An eight-channel phased array RF coil for spine MR imaging at 7 T.

OBJECTIVE: To develop a transmit/receive radiofrequency (RF) array for MR imaging of the human spine at 7 T. The prototype is characterized in simulations and bench measurements, and the feasibility of high-resolution spinal cord imaging at 7 T is demonstrated in in vivo images of volunteers.

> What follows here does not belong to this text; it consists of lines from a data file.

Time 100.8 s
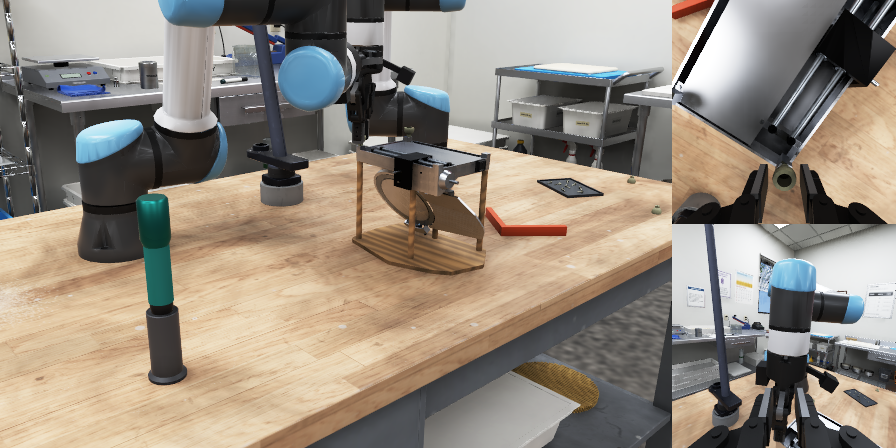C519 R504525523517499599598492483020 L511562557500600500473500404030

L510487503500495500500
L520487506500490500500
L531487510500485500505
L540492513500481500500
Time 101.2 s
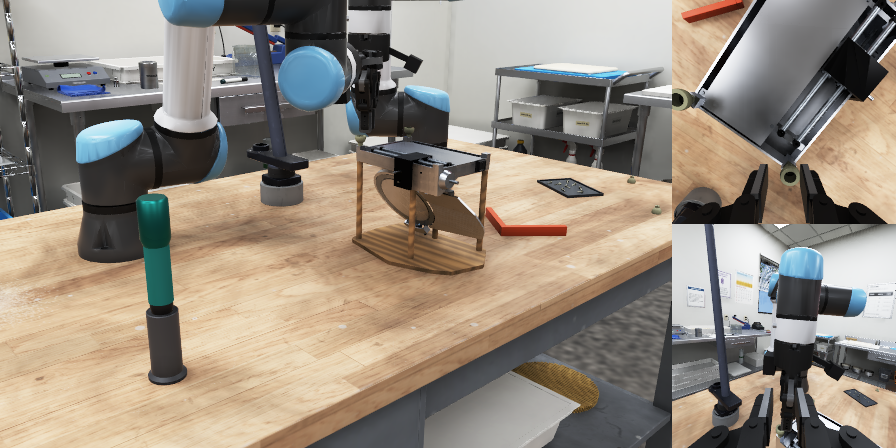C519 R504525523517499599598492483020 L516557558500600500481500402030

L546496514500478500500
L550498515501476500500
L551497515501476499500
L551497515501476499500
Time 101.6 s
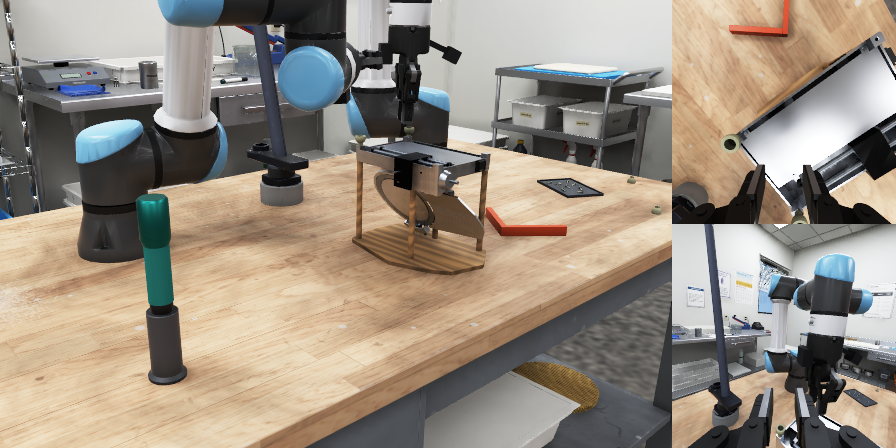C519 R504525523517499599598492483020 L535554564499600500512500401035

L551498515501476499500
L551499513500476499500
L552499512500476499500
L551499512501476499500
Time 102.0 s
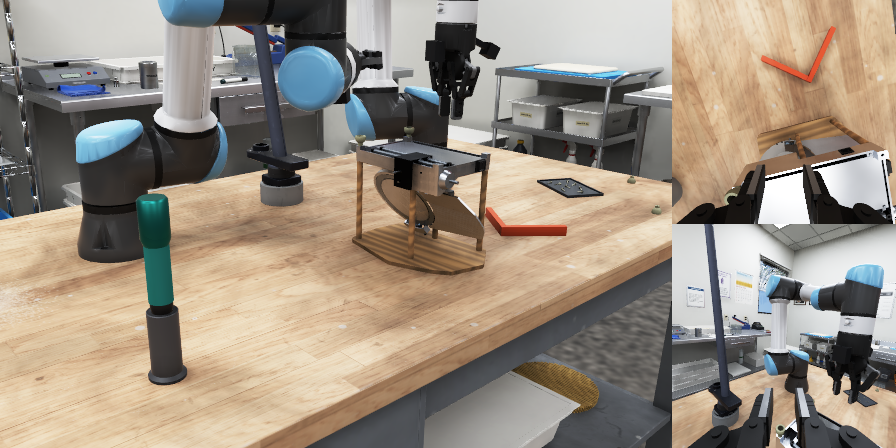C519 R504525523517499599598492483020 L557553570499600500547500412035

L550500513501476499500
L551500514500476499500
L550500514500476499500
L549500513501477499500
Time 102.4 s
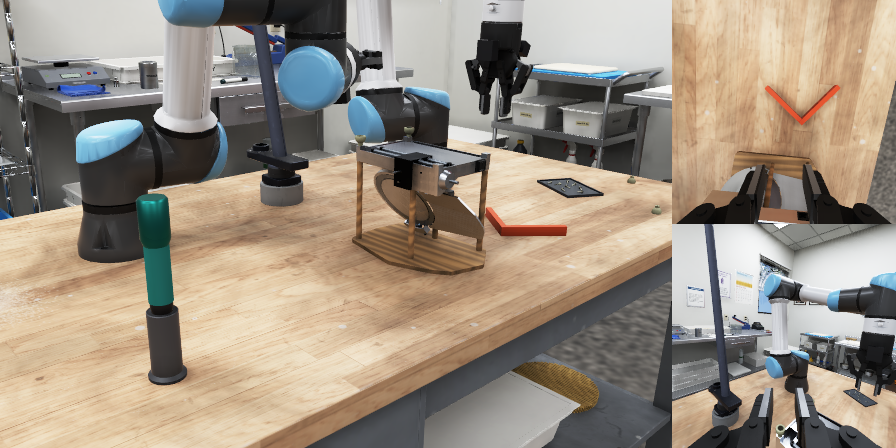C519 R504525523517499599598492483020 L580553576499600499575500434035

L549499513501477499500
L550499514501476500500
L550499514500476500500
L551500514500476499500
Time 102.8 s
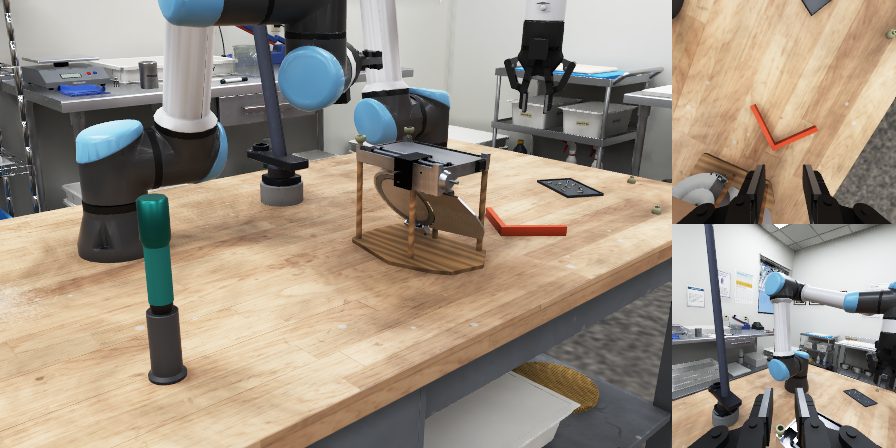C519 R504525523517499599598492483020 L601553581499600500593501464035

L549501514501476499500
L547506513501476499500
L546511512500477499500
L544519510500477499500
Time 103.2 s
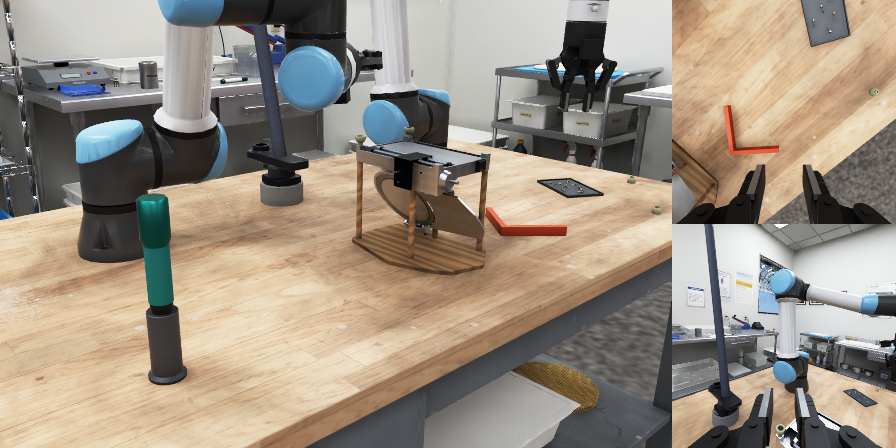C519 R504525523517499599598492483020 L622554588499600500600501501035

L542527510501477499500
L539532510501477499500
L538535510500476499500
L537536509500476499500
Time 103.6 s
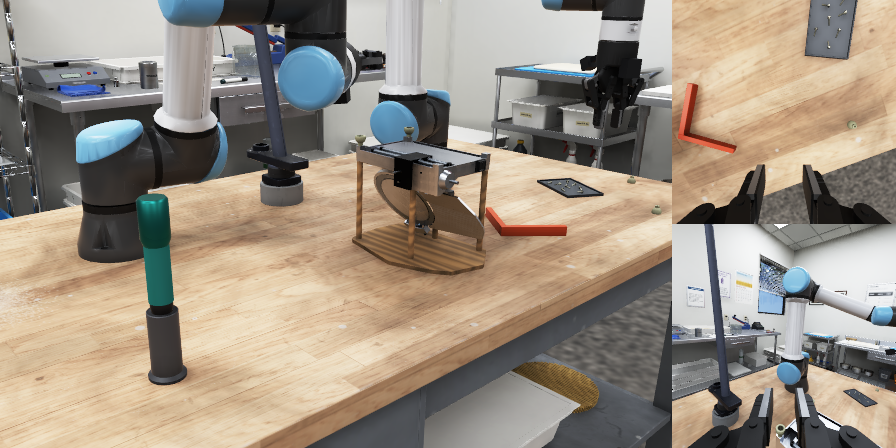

MATERIALS AND METHODS: The RF phased array consists of 8 overlapping surface loop coils with a dimension of 12 cm x 12 cm each. Bench measurements were obtained with a phantom made of body-simulating liquid and assessed with a network analyzer. For safety validation, numerical computations of the RF field distribution and the corresponding specific absorption rate were performed on the basis of 3 different human body models. In vivo images of 3 volunteers (2 with a documented scoliosis) were acquired using a 3D-FLASH sequence with a high spatial resolution of 0.57 mm isotropic.
RESULTS: The 7 T transmit/receive RF coil could be easily integrated into the patient table for examinations of the cervicothoracic or thoracolumbosacral spine. Comparable results were found for all 3 numerical calculations using different human body models. Measurements of the g-factor indicated good image quality for parallel imaging acceleration factors up to 2.7 along the head-feet direction, which could be validated in the in vivo images. The in vivo images demonstrated very fine anatomic features such as the longitudinal ligaments or the venous drainage through the vertebral bodies. A largely homogeneous excitation over an extensive field-of-view of 40 cm could be obtained.
CONCLUSIONS: These early results indicate that a multichannel transmit/receive phased array RF coil can be used for in vivo spine imaging at 7 T, thereby rendering high-resolution spine imaging a promising new application in 7 T clinical research.